Along with Quigley’s book, a new feature-length documentary, “The Town That Was,” follows the exploits of 30-something John Lokitis, Centralia’s youngest resident, as he tries to keep the town alive. It has been screened at various film festivals and will compete at the Los Angeles Film Festival later this month.

Though Centralia’s numbers have dwindled steadily, its residents jealously guard the town’s image and reject the “ghost town” label, however apt.

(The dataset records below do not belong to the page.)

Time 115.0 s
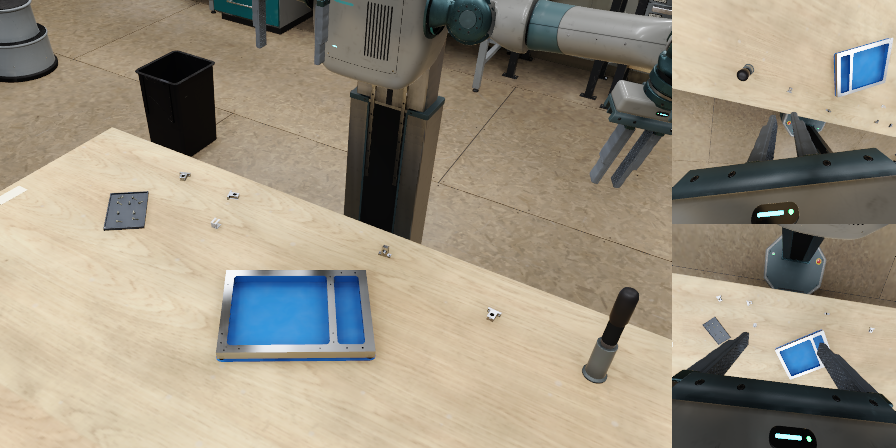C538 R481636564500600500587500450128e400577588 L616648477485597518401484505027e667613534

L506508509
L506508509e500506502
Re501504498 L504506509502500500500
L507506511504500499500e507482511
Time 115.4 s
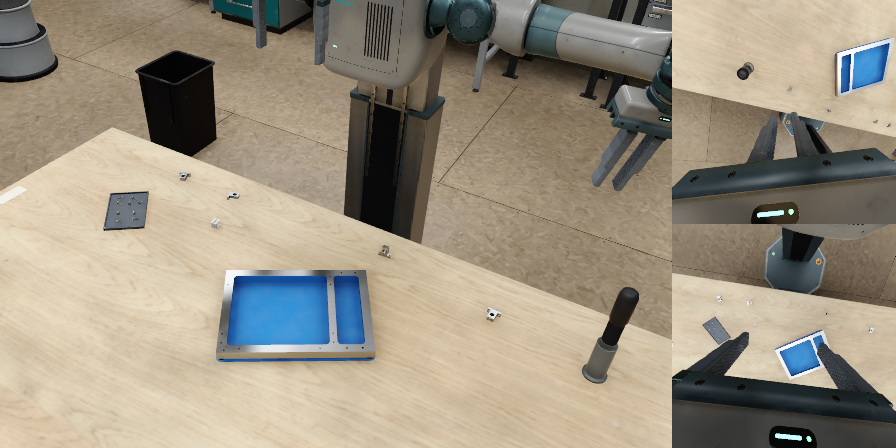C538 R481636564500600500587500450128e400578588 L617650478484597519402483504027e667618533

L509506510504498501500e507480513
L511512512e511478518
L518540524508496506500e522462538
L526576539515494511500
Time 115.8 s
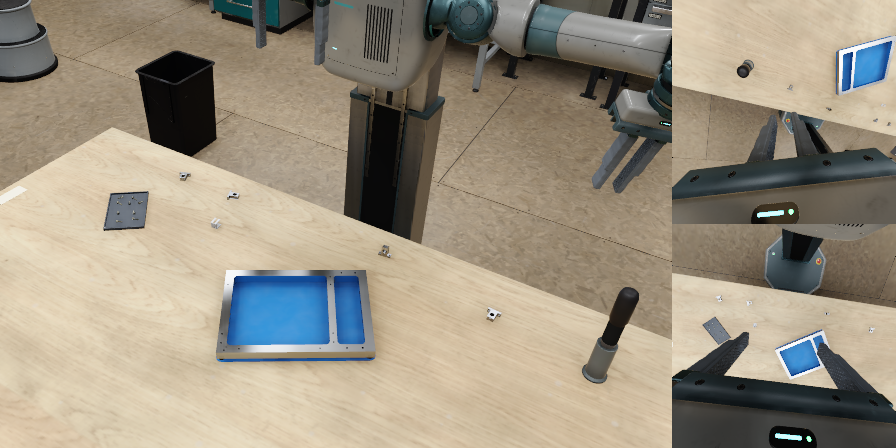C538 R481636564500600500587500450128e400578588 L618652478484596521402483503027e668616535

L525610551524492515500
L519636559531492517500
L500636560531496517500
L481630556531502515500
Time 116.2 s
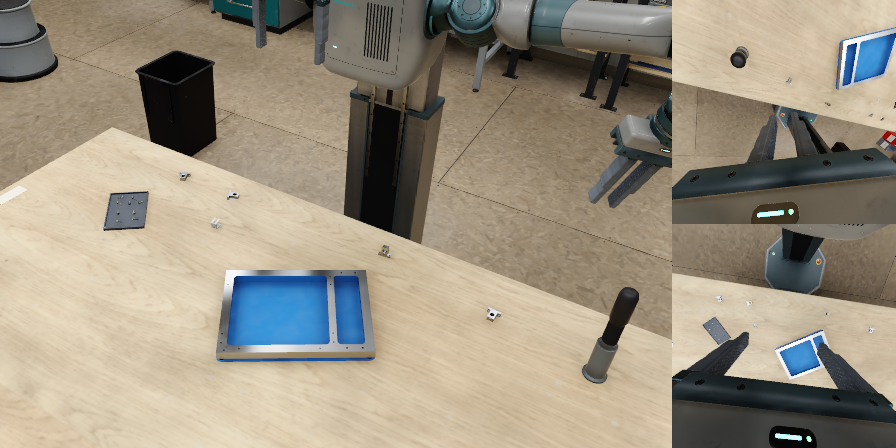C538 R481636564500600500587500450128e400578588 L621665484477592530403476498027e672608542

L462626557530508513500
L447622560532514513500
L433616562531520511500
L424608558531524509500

“I think this town is more beautiful than ever,” said Helen Tanis, 80, who was born and raised in Centralia and lives in a stone-and-siding ranch house on Centre Street. Quigley’s great-aunt was Tanis’ first-grade teacher. “There’s a lot of room, and we’re safe. Centralia used to be tops, and it still is.”

Indeed, for a ghost town, Centralia is improbably well-maintained.

American flags are planted in large boulders of coal in residents’ yards. The houses are neatly kept. A spit-shined community ambulance and fire engine are parked in the garage of the borough building; just inside the door is a sign that says, “Keep Centralia on the Map.”

Henry Klimowicz, a retiree from nearby Mount Carmel who comes to Centralia to exercise, said tourists often stop him and ask, “Where’s Centralia?” — not realizing they are in the middle of it.

“They want to see the big mine fire,” said Klimowicz, taking a stroll around one of the town’s cemeteries. “I tell them it’s all in the ground, buried deep.”